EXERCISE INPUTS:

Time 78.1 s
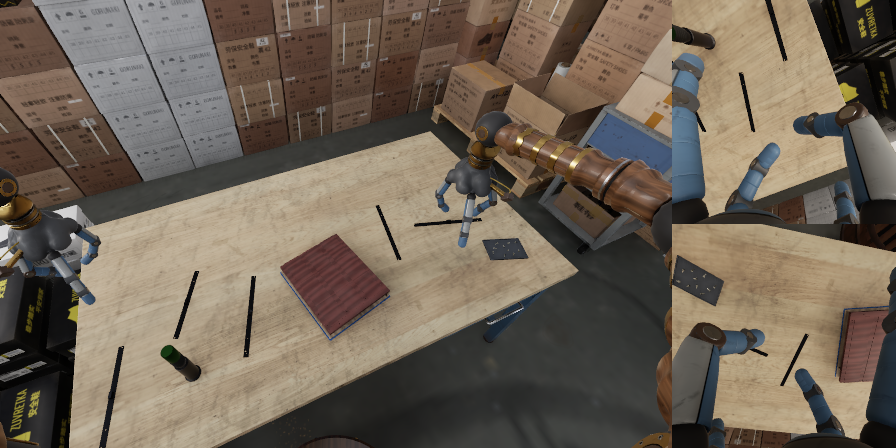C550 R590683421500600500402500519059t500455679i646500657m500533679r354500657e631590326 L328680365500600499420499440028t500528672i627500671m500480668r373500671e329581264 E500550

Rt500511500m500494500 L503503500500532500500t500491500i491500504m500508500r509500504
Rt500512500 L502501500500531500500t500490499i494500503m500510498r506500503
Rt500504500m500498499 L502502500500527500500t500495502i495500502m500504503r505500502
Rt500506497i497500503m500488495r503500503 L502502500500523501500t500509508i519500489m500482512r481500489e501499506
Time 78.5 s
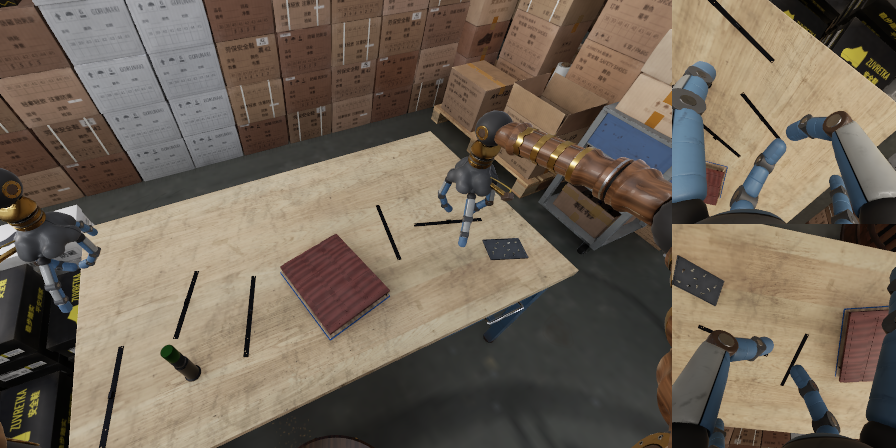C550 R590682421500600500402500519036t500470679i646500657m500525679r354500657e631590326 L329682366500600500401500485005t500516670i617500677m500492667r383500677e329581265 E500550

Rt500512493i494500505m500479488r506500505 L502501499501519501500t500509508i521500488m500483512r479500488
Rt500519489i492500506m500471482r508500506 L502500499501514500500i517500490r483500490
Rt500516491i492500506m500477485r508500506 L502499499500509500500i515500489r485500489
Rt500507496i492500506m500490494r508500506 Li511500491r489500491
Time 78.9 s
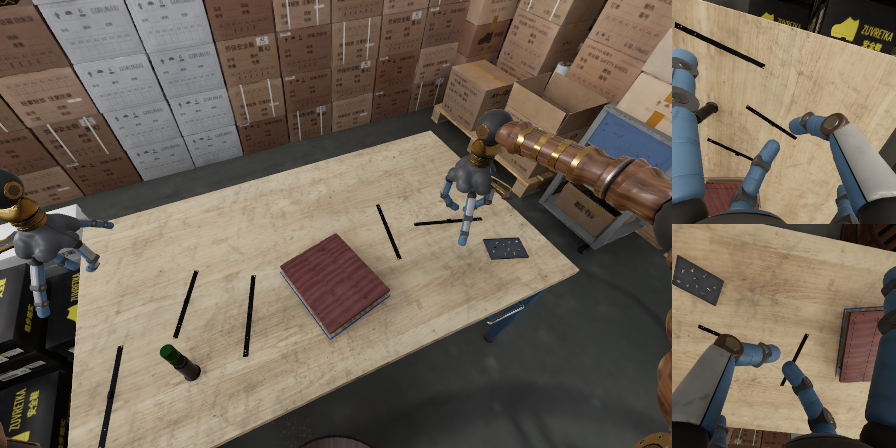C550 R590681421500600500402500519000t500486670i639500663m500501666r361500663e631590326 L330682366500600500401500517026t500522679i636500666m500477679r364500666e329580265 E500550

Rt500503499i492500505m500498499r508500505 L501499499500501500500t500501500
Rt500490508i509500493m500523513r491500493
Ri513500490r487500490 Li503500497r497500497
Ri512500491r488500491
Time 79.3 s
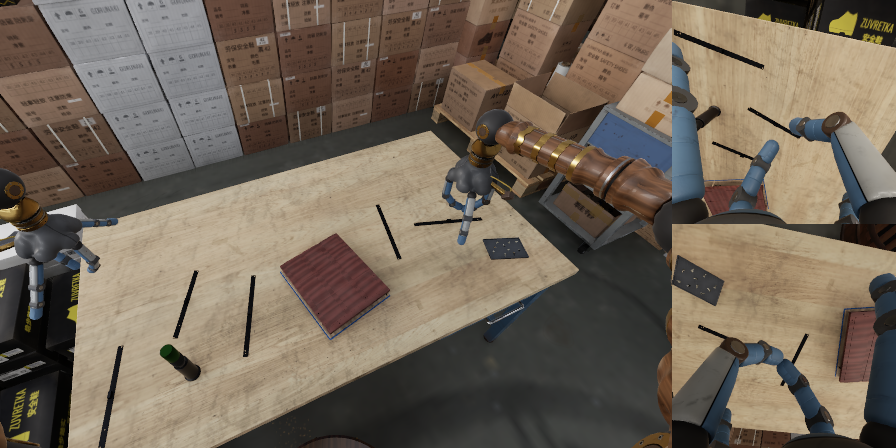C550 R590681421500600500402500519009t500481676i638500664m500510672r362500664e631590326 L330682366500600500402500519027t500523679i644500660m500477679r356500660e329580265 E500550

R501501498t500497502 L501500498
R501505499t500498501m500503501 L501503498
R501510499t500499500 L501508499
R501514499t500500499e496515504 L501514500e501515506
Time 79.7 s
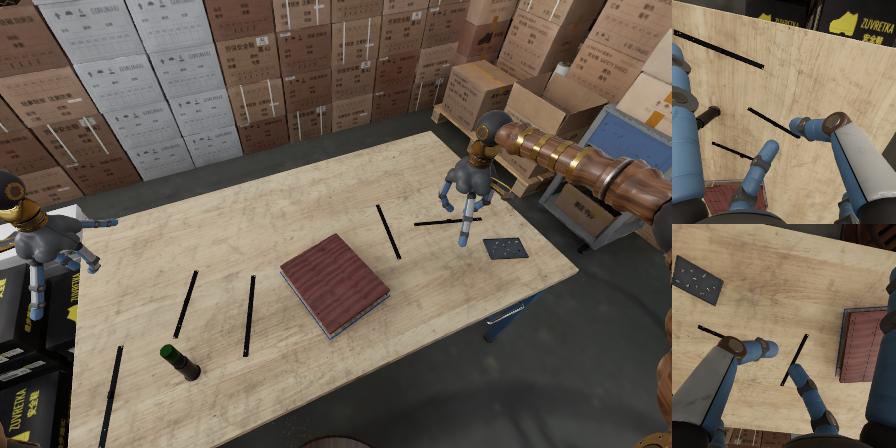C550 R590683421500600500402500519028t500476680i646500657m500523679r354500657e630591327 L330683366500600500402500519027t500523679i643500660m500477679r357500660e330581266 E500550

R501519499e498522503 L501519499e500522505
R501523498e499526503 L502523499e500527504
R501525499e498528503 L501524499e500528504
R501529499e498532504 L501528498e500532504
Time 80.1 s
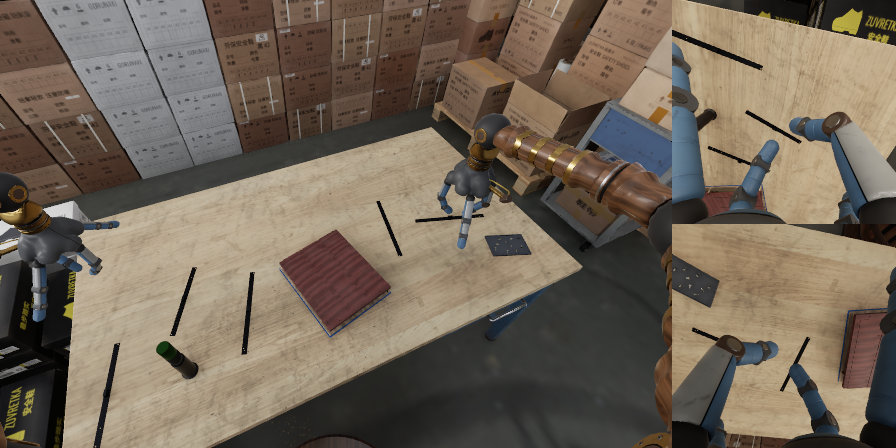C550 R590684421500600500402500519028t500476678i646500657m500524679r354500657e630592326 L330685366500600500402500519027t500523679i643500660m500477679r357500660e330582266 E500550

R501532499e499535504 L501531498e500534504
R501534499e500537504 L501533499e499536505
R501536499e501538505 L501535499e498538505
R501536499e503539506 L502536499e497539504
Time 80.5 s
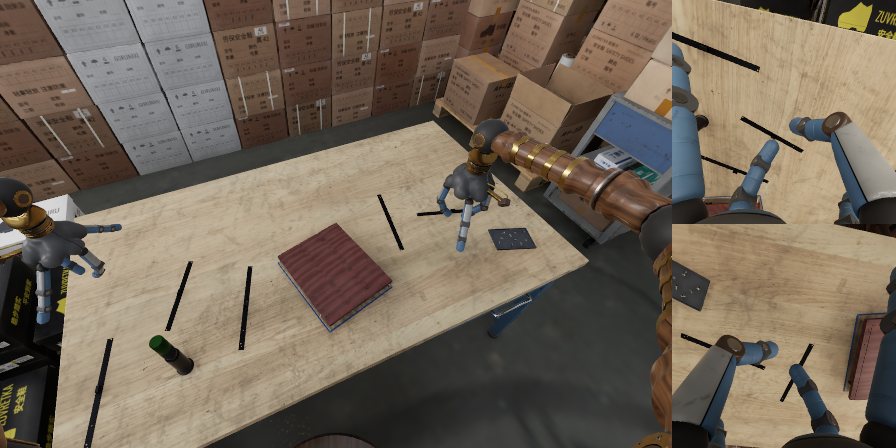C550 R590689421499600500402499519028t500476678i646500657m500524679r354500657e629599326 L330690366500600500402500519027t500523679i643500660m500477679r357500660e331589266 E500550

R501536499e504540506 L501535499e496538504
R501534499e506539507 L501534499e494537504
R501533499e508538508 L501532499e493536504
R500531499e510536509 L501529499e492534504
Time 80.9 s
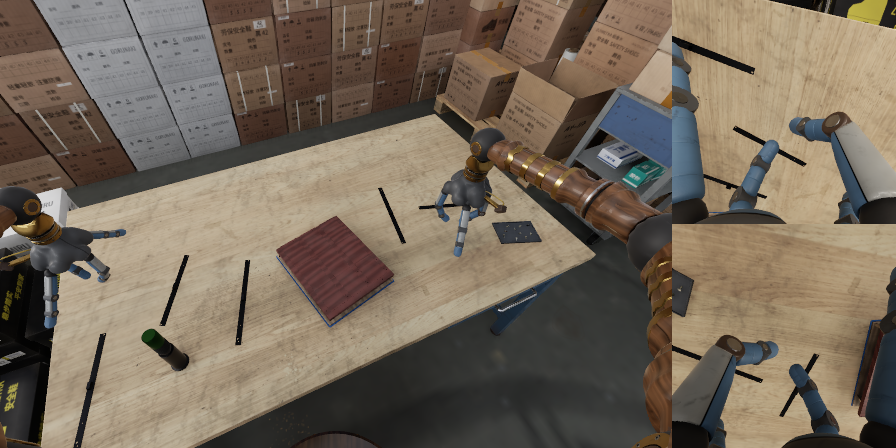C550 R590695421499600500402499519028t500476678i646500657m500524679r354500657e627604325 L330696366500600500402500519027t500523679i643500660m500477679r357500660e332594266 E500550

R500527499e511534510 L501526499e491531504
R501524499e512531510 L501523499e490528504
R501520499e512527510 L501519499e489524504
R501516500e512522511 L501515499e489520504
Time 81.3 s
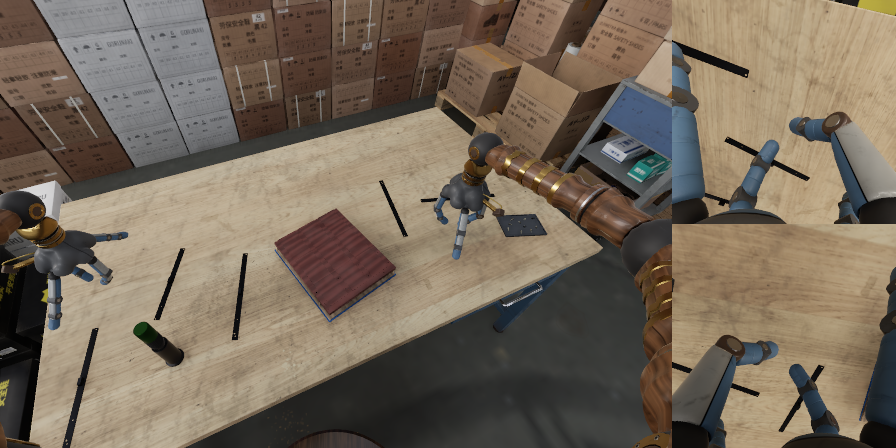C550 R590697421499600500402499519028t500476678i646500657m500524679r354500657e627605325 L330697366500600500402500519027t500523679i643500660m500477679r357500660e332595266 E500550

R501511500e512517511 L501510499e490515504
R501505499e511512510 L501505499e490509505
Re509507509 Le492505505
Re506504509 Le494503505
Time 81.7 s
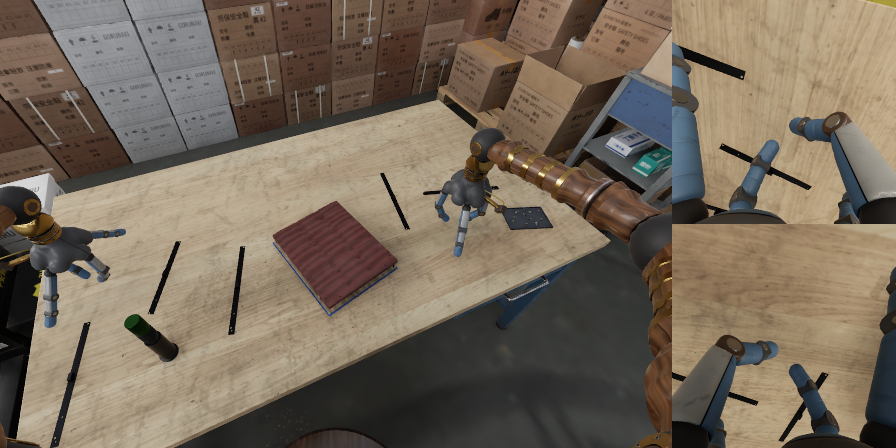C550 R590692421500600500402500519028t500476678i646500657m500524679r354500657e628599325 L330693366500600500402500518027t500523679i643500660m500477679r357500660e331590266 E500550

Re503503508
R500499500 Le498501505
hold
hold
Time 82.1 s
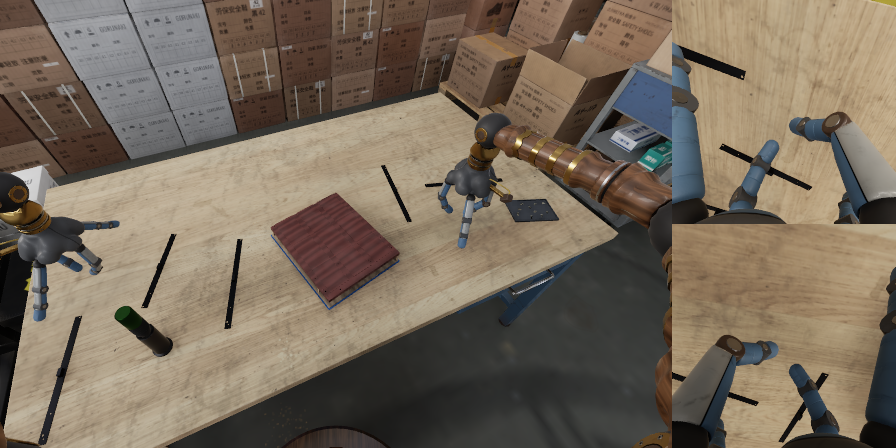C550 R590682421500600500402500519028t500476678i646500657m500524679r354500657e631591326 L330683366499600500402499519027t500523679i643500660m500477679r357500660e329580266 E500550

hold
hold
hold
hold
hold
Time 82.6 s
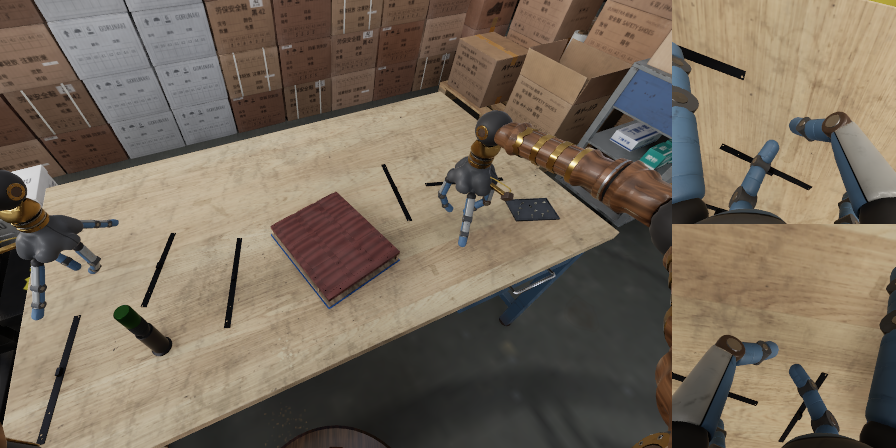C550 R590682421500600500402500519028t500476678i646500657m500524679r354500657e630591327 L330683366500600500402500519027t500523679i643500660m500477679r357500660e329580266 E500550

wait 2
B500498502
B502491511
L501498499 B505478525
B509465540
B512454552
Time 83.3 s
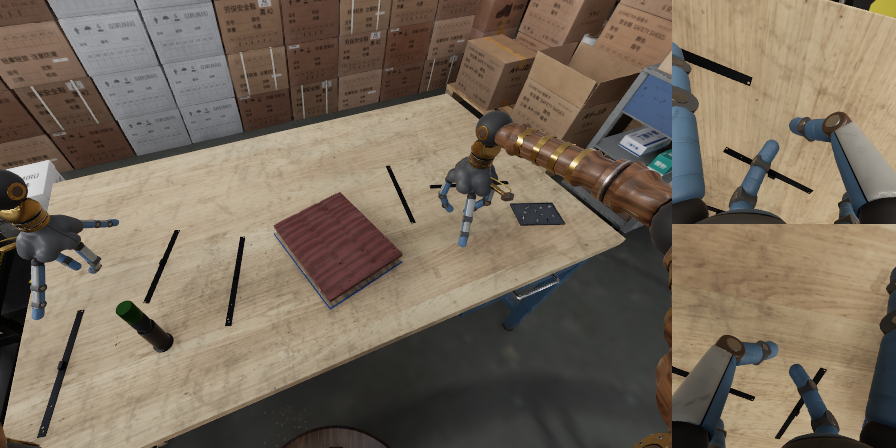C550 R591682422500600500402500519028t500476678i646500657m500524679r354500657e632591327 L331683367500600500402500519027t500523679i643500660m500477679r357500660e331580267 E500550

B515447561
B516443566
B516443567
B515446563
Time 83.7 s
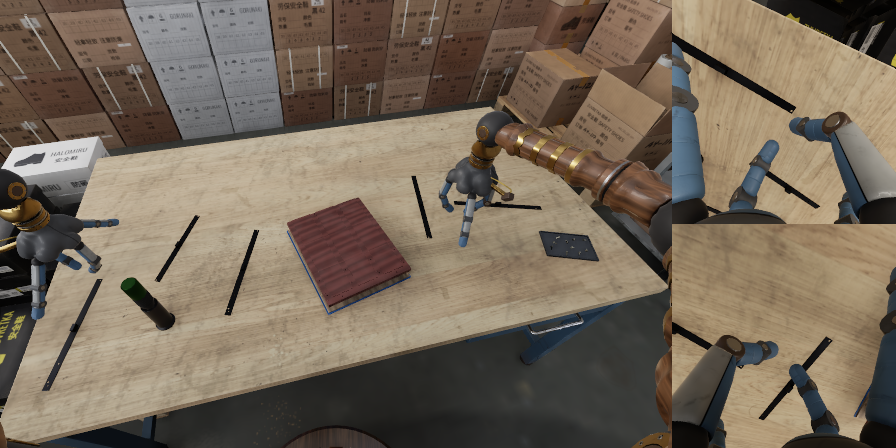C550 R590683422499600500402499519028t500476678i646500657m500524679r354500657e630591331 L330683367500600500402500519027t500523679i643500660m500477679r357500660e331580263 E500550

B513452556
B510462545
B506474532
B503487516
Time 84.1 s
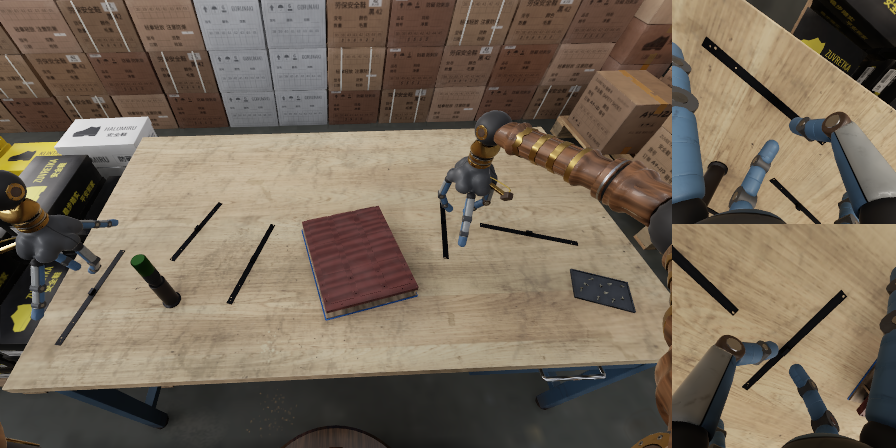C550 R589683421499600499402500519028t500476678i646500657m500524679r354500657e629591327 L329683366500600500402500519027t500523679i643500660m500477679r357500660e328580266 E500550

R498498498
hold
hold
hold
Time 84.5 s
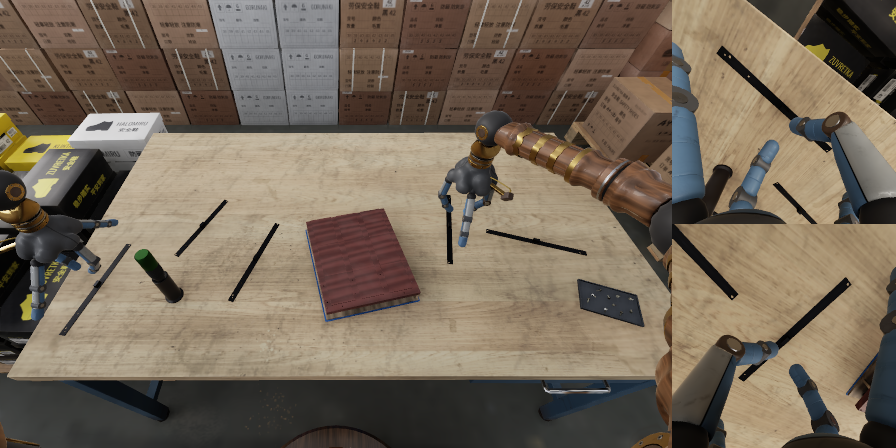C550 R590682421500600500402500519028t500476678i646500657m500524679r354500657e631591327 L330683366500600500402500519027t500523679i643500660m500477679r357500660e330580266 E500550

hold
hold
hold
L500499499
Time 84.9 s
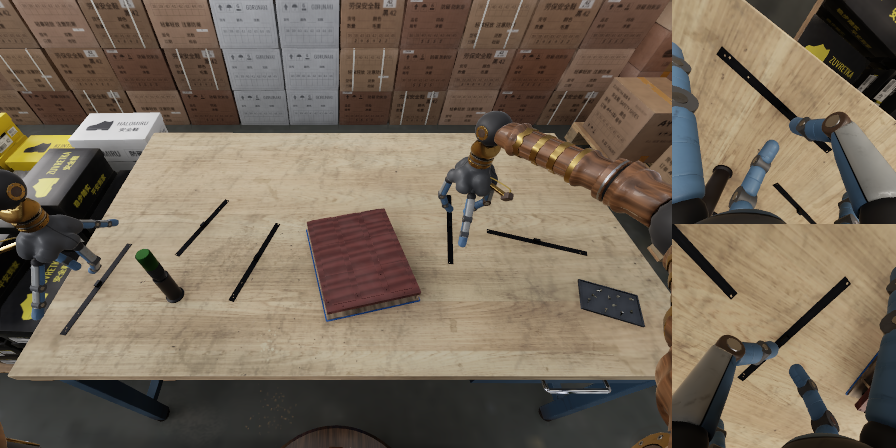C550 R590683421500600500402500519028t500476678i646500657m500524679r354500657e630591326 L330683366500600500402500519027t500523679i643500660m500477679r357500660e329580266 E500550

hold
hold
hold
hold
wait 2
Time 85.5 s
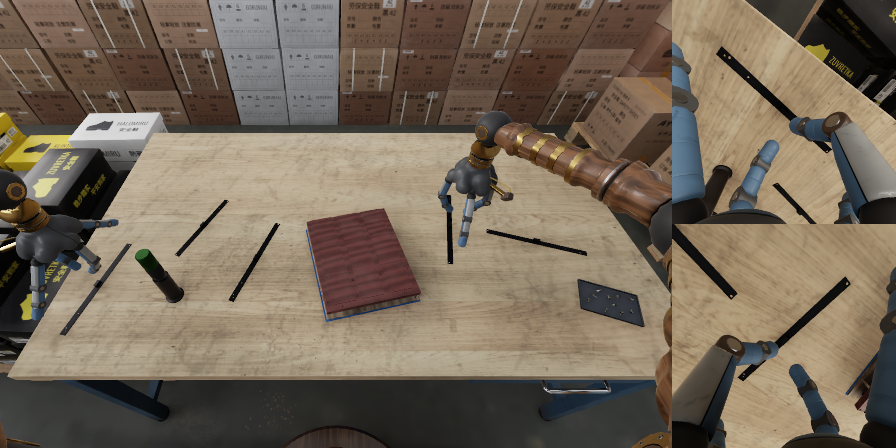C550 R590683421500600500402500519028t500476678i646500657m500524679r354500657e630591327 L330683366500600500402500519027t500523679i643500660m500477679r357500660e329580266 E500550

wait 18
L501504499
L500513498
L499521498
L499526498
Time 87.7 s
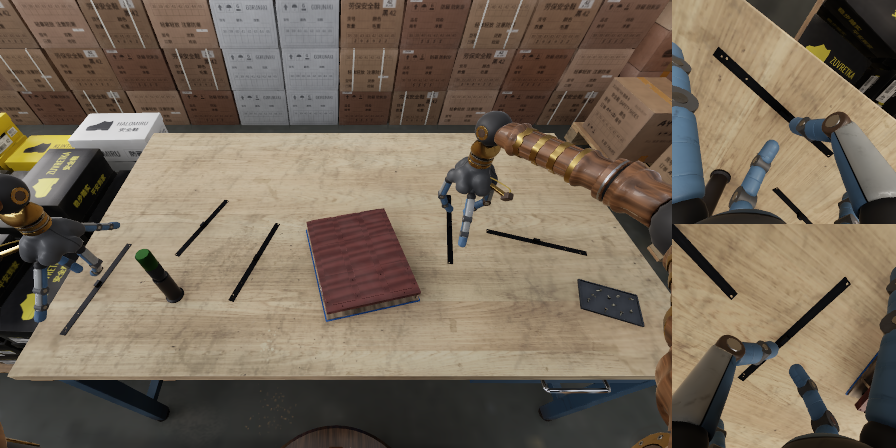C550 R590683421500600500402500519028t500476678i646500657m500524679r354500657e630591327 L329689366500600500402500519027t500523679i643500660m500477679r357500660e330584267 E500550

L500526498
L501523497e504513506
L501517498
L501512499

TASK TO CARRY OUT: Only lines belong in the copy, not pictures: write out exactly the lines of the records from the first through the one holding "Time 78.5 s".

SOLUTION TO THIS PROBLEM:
Time 78.1 s
C550 R590683421500600500402500519059t500455679i646500657m500533679r354500657e631590326 L328680365500600499420499440028t500528672i627500671m500480668r373500671e329581264 E500550

Rt500511500m500494500 L503503500500532500500t500491500i491500504m500508500r509500504
Rt500512500 L502501500500531500500t500490499i494500503m500510498r506500503
Rt500504500m500498499 L502502500500527500500t500495502i495500502m500504503r505500502
Rt500506497i497500503m500488495r503500503 L502502500500523501500t500509508i519500489m500482512r481500489e501499506
Time 78.5 s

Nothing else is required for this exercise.